Le style d’écriture est léger, doux et fluide. Malgré l’aspect tragique et malheureux de ce récit, l’auteur ne sombre pas dans le pathétique ni la colère. Au contraire, il jette un regard teinté d’ironie et d’humour. Le roman se lit très vite et convient aux adultes comme aux adolescents. Ces derniers risquent d’être touchés par toutes ces injustices, donc à mon avis, c’est bien s’ils peuvent échanger avec un adulte sur leurs impressions après cette lecture.
À lire ? Pourquoi pas ?

Un fils en or

Fiche identité

  • Titre du livre : Un fils en or
  • Auteur : Shilpi Somaya Gowda
  • Nombre de pages : 544
  • Édition : Folio
  • Année de publication : 2015

Résumé

Anil Patel est le fils aîné d’une famille de propriétaires terriens en Inde. Grâce à son assiduité dans les études, il réussit à partir aux Etats-Unis pour étudier la médecine dans un hôpital de Dallas.
Quant à Leena, sa voisine et amie proche, ses parents lui organisent un mariage arrangé. Ce roman raconte le destin croisé de ces deux personnages.

Avis     

Ce livre est une belle histoire à propos de la société contemporaine indienne. Il nous montre à quel point la pression sociale est forte en Inde, surtout celle exercée par les parents sur leurs enfants.
L’auteur évoque l’expérience de l’immigration et de l’exil. Anil, parce qu’il est le fils aîné sur qui se fonde tous les espoirs de la famille, part étudier la médecine aux Etats-Unis. Mais est-ce vraiment son rêve et son choix ? Son père l’a poussé dans cette voie depuis sa plus tendre enfance et lui n’a jamais douté de cette vocation. Arrivé là-bas, plein d’espoirs et de rêves, il fait face à plusieurs difficultés : le rythme à l’hôpital est ardu, les différences culturelles sont fortes et il peine à s’adapter à ce monde nouveau.
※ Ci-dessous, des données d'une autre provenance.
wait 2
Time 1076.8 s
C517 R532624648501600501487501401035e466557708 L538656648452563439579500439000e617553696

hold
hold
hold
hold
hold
Anil a du mal à trouver sa place, que ce soit chez sa famille en Inde ou dans son pays d’accueil. Finalement, il n’appartient ni à l’un ni à l’autre, mais tente de concilier difficilement ces deux cultures diamétralement opposées. Je me suis sentie proche de lui, car j’ai plus ou moins vécu ce type d’expérience et cette sensation d’exil permanent est troublante.
À travers ce roman, l’auteur dénonce également les conditions des femmes en Inde. Leena, parce que c’est une fille, doit être mariée. Pourquoi ? C’est une habitude culturelle donc ses parents ont arrangé son mariage en payant une dot conséquente. Elle n’aura croisé son époux qu’une fois avant leurs noces. Mais elle sera victime de violences conjugales. Fuir est une option peu envisageable, car elle risque d’entraîner le déshonneur sur sa famille. Sa situation est révoltante et écœurante ! Combien de femmes subissent encore ce type de traitement de nos jours ? C’est honteux !
À travers ce livre, on découvre aussi les us et coutumes de la société indienne comme l’arbitrage qui est une forme de justice populaire dans les villages éloignés, les bons plats indiens qui donnent l’eau à la bouche, les modes de vie dans les campagnes qui sont régis par le système des castes et des richesses.
Le style d’écriture est agréable, doux et fluide. Malgré des passages assez durs, l’auteur ne sombre pas dans le pathétique, mais adopte un ton sensible et mesuré. Dès les premiers chapitres, nous sommes rapidement dans l’ambiance et comme un voyageur, nous naviguons au gré des chapitres entre l’Inde et le Texas. Les personnages sont attachants. On tremble pour eux, on les comprend et on a envie d’entrer dans le livre pour les aider de toutes nos forces.
Pour conclure, je recommande absolument ce roman aux amoureux de l’Inde, aux lecteurs en quête d’une histoire sensible et réaliste !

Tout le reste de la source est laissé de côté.